Some blame plantations of tea and hazelnut for the landslides.
That’s a wrong diagnosis. When you have the wrong diagnosis, you can’t have a solution. Populist rhetoric gets us away from the solution. I am one of those who talks most about climate change, but if you don’t have the proper settlement plans you will end up with landslides even if you have trees and forests instead of tea.
New settlements continue to be constructed in riverbeds. We need to stop that.

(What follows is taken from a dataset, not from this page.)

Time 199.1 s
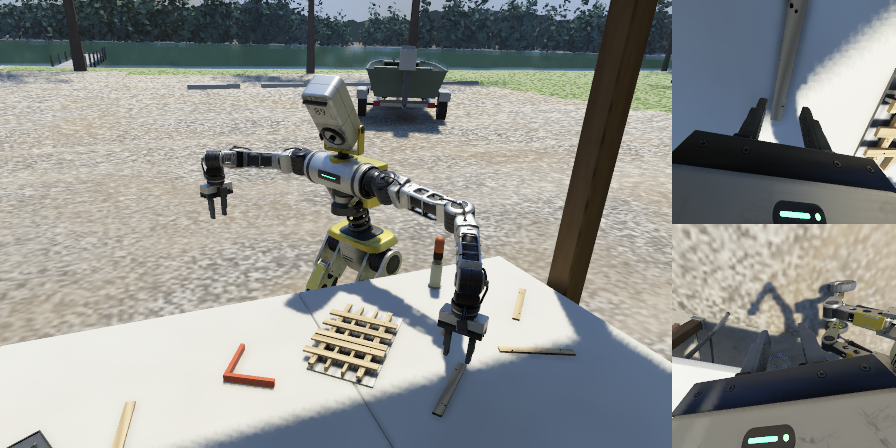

Not only do we not decrease the risk and get it under control, we can’t even stop the risk from growing. The gap between the work being done and the risk keeps getting bigger.
Who is Mikdat Kadıoğlu?
Professor Mikdat Kadıoğlu graduated from Istanbul Technical University’s (İTU) meteorological engineering department in 1984. He conducted his post graduates studies in atmospheric sciences at the University of Missouri in the United States.
Kadıoğlu has 20 years of experience in the field of the atmospheric sciences and 10 years of experience in the field of disaster management. His studies concentrate mainly on disaster risk management, disaster response planning, hydro-meteorological disasters and climate change. He is currently chairman of the Disaster Management Center and Meteorological Engineering Department at İTÜ.